As time went by, my body started to show the effects of the negativity in my office. I had trouble sleeping and felt nauseous every morning on my way to work. I watched the clock several times a day, wishing for the day to speed up so I could finally go home.

That’s when I decided to quit.

You might be toying with the idea of leaving a job, a project, or a relationship. You might have already left. When you quit something that is not serving you, you take a healthy step toward joy and fulfillment

But that’s not the end of the story. Quitting can produce a fair amount of guilt. Why? Because our society teaches us to “never give up.” If we’re “quitters,” we are supposed to feel bad about ourselves.

How to do what is right for you without experiencing guilt or shame?

Ask yourself if you’ve exhausted all resources.

Did you express your feelings about the negative situation? Did you take a good look at the role you played in what happened?

After months of tolerating a toxic work environment and trying to change the situation, nothing changed. I realized the only action I could control was my own, and I left. I felt at peace because I knew I had done everything I could to make the job work.

Take some time alone to contemplate your situation and what you have done to improve it. You’ll know whether you’ve run out of resources.

Determine why you are quitting.

It’s easy to give up because of fear of the unknown, because someone said you should quit, or because what you want to pursue is “too difficult.”

If you leave your marriage because it’s “too difficult” to work things out with your spouse, or you stop writing because your mother said you’ll be another starving author, you might not only be making a decision you’ll regret, but you’ll be more likely to be plagued by guilt.

Two of my top values are health and respect. It was clear to me that my work environment had violated both, so I felt free to quit.

Push aside fear, negative self-talk, and outside influences. Are you in an environment, project, or relationship that violates your values? If so, you know you can leave without guilt.

Avoid explaining yourself.

I tried to explain to those around me why I was leaving my seemingly perfect job, and I quickly learned I had made a mistake. Telling your friends and relatives why you quit opens the door to argument and criticism.

There will always be someone who will tell you that you’re crazy for quitting, or that he or she knows someone who did what you did and ended up bankrupt or socially ostracized.

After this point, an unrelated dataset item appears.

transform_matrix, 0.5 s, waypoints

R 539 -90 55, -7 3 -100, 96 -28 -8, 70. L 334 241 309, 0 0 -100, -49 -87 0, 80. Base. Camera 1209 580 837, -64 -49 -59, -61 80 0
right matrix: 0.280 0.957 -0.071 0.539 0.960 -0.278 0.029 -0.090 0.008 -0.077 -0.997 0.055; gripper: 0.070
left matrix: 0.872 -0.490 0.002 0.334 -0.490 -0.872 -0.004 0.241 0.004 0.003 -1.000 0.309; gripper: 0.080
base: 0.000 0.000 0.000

You know why you quit. That’s enough.

Don’t overanalyze the negative experience.

It’s easy to fall into the trap of overanalyzing, playing possible scenarios in your head, and wondering if you really did everything you could to avoid quitting.

I spent nights lying awake, wondering whether I should have been more vocal about my discontent, or whether I really was “too sensitive.” The result? More time feeling negative emotions. I still came to the conclusion that quitting was for the best.

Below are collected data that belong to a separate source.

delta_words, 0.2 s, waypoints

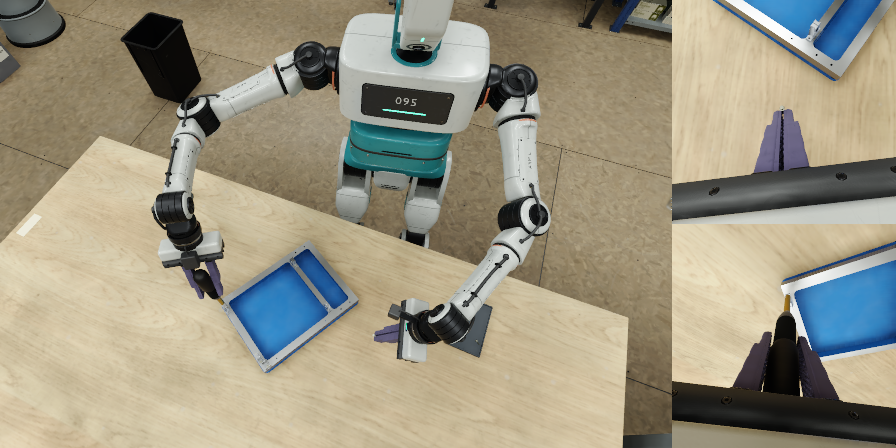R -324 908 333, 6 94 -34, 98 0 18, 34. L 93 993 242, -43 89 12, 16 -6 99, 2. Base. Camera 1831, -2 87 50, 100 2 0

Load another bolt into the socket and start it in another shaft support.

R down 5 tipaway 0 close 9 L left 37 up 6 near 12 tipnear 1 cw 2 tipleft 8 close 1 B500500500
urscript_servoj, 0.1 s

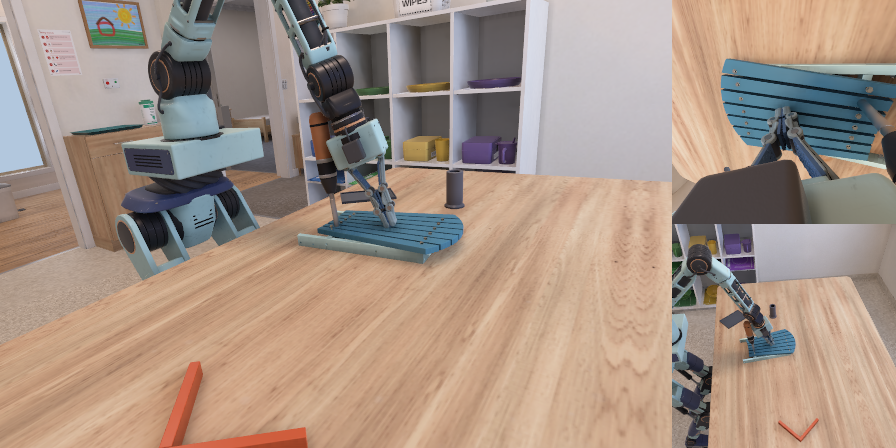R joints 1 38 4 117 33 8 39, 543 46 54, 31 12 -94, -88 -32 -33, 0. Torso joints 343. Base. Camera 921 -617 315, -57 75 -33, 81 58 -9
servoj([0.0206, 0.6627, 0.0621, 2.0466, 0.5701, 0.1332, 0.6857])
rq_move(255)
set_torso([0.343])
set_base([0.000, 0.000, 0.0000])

Overanalyzing will take up valuable time you could be using to plan the next step in your career or personal life.

Focus on what’s next.

Place your attention on what you want to create. A fulfilling and well-paid career? A relationship based on love and respect? An exciting new venture? Paint a detailed mental picture of what you want to achieve, and take action to make it happen.

My experience taught me what I didn’t want in a job environment and motivated me to explore other career options, including the small business I eventually founded.

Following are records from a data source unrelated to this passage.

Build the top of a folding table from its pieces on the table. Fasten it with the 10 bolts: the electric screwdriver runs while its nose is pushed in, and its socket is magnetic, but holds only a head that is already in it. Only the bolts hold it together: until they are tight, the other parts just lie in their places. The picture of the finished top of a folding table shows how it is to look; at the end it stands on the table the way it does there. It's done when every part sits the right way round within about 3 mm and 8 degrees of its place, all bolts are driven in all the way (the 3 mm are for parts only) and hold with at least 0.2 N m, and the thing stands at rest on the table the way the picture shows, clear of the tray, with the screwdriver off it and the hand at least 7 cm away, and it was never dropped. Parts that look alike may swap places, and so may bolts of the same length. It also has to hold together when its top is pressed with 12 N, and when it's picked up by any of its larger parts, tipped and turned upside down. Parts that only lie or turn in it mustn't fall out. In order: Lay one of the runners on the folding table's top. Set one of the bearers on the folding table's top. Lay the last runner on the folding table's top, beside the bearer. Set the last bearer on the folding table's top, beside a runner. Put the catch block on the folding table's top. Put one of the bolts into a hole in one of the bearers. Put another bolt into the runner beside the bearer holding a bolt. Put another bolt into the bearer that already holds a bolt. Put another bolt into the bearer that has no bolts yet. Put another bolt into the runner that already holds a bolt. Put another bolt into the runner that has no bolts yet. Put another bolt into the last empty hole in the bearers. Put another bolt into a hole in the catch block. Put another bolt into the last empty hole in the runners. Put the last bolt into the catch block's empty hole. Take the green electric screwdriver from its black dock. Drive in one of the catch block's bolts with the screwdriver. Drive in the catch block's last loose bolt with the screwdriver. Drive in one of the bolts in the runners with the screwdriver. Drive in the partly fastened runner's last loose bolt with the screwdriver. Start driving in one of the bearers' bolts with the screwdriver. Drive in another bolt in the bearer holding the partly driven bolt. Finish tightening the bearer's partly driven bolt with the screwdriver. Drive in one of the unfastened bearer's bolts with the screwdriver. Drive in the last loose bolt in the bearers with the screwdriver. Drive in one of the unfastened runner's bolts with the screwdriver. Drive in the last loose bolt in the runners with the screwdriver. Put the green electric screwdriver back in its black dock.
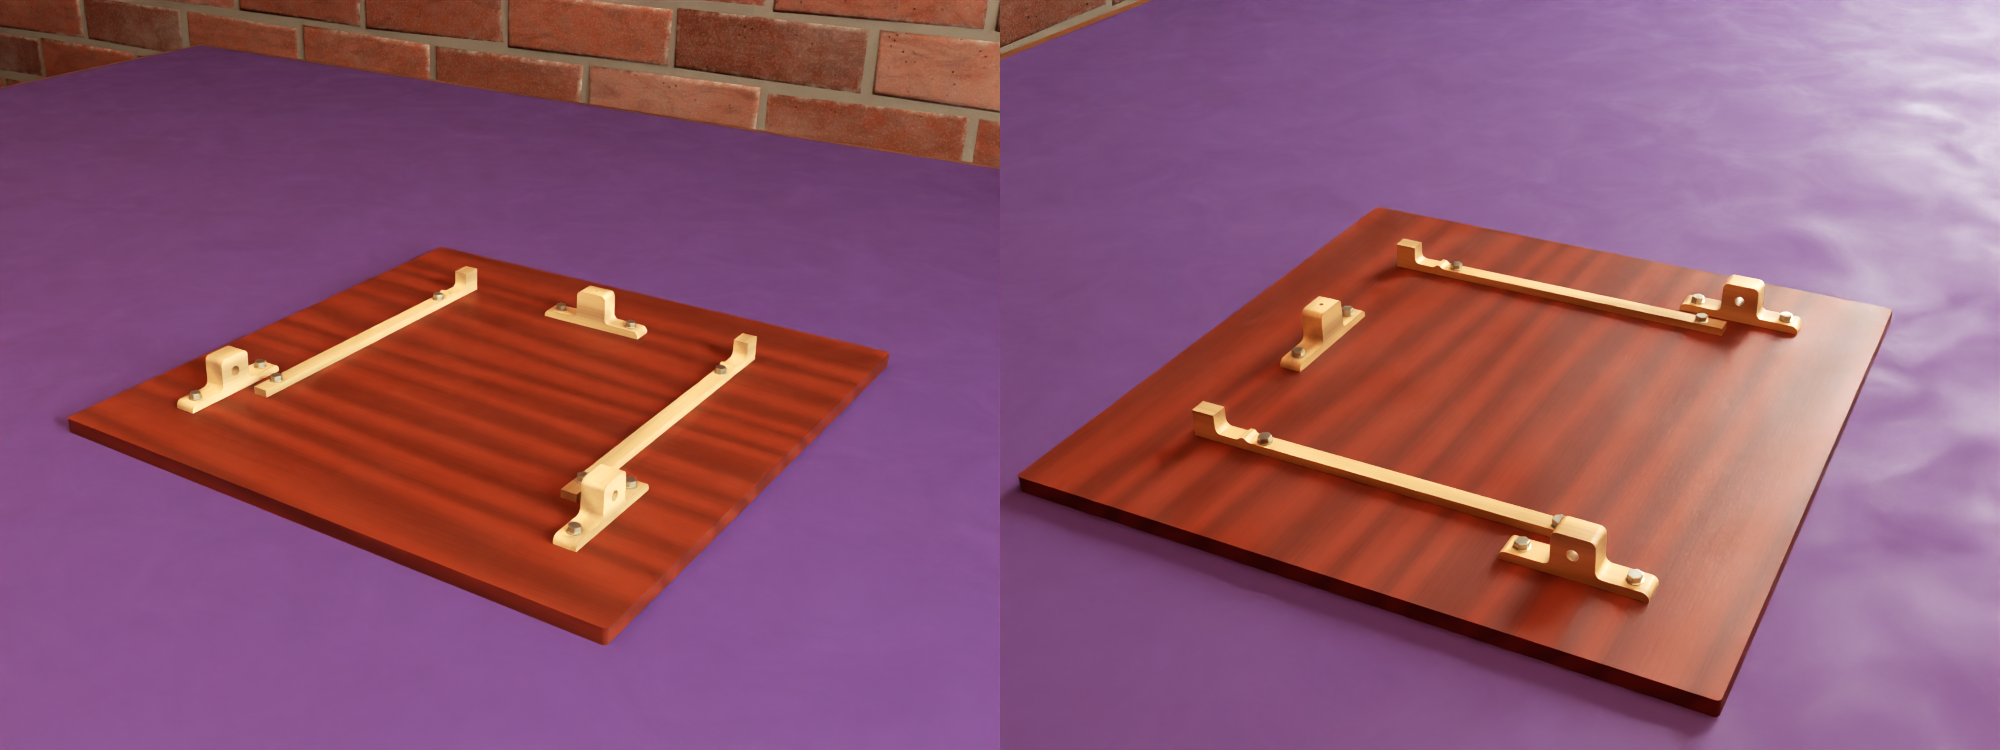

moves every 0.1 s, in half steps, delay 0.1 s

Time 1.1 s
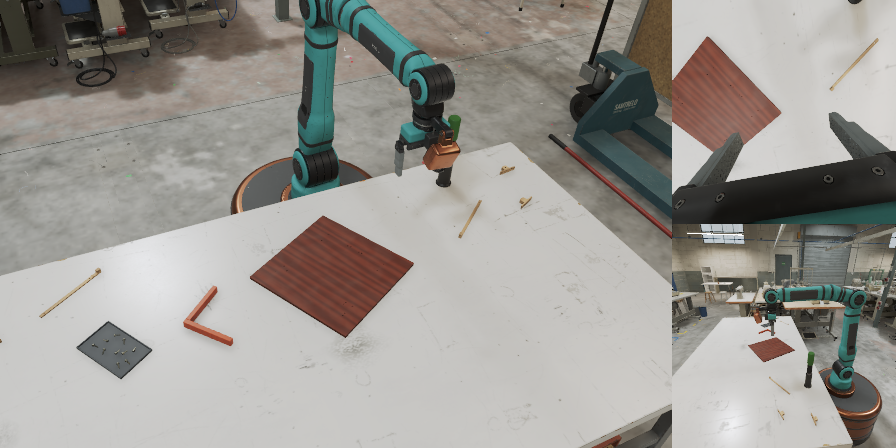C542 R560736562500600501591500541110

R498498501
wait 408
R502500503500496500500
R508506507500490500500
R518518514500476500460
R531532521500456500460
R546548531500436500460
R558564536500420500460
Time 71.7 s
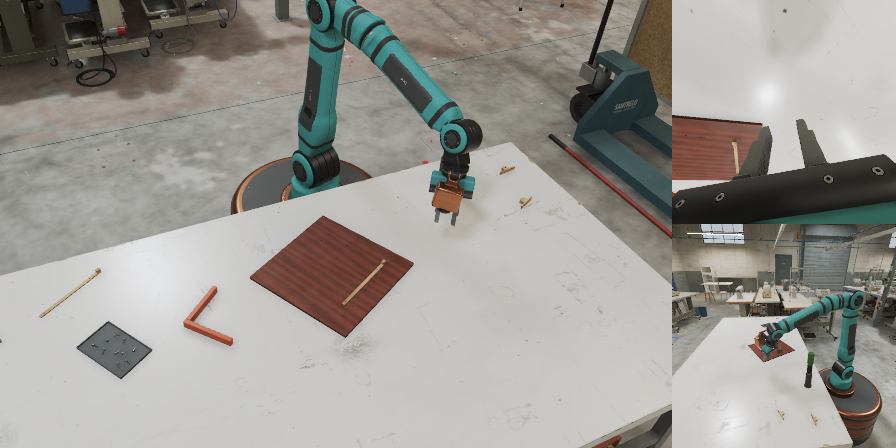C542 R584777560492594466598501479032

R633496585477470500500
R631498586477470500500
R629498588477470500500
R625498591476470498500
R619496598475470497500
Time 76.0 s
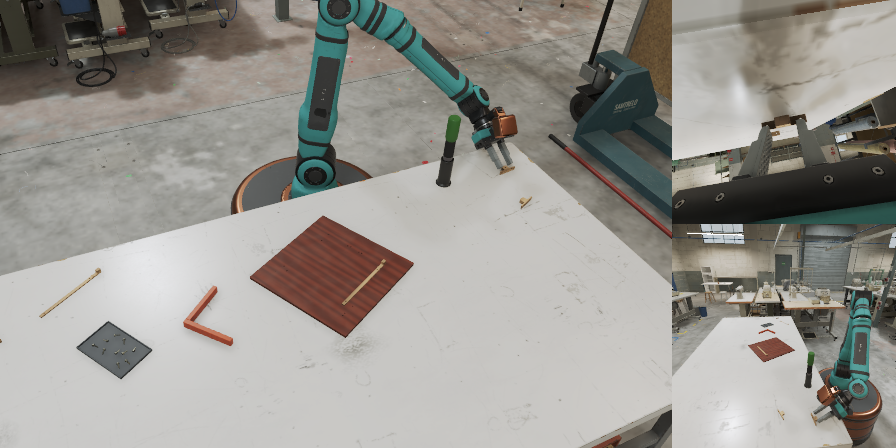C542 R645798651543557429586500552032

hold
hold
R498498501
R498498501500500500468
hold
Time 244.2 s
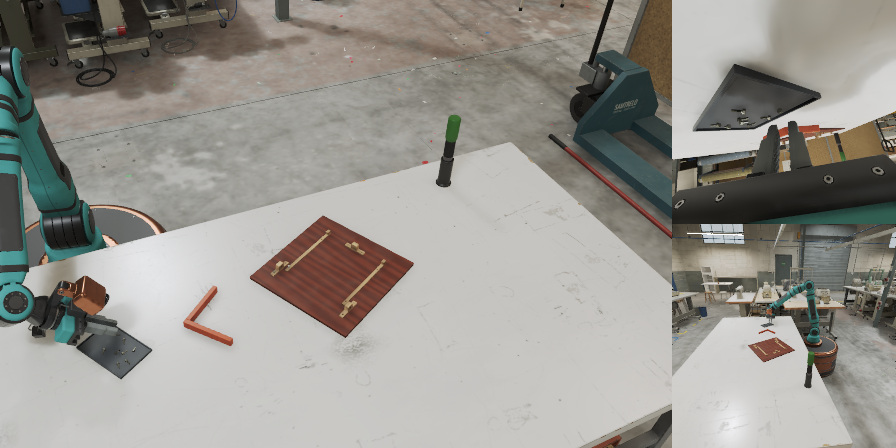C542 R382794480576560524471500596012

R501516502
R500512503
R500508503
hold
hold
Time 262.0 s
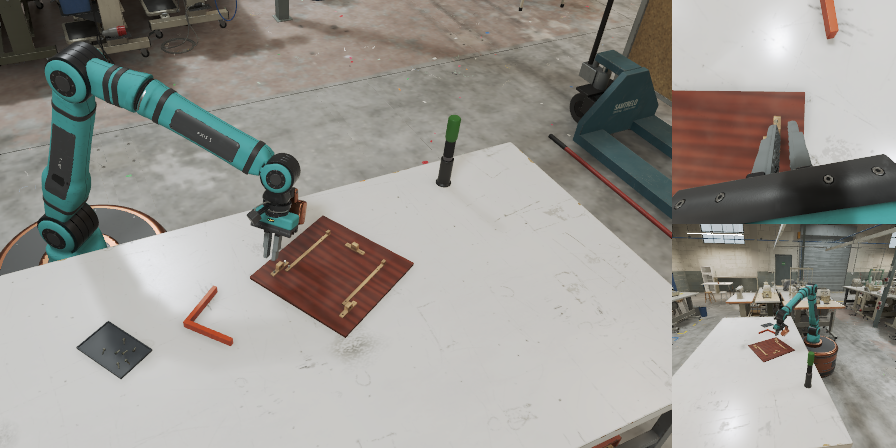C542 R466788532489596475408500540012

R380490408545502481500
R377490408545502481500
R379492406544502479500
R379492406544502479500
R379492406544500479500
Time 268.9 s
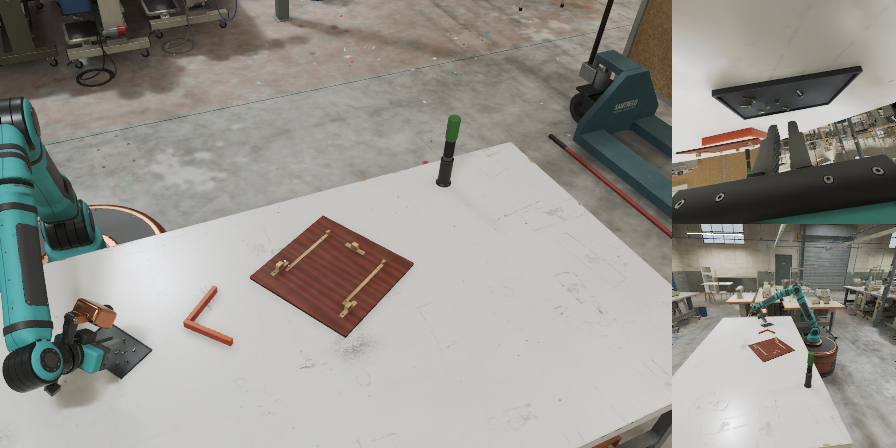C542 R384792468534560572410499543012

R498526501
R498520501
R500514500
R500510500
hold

When you’re working toward something you clearly know is right for you, there’s no room for guilt.

Frustrated woman image via Shutterstock

About Cloris Kylie Stock

Cloris Kylie, Marketing MBA, helps entrepreneurs to attract the right clients so that they skyrocket their impact and revenue! A sought-after speaker, trainer, and author, Cloris has been featured on various television and radio shows, including the #1 podcast for entrepreneurs, "Entrepreneur On Fire." Cloris's articles have been published on websites with millions of followers. Visit her website here https://www.cloriskylie.com.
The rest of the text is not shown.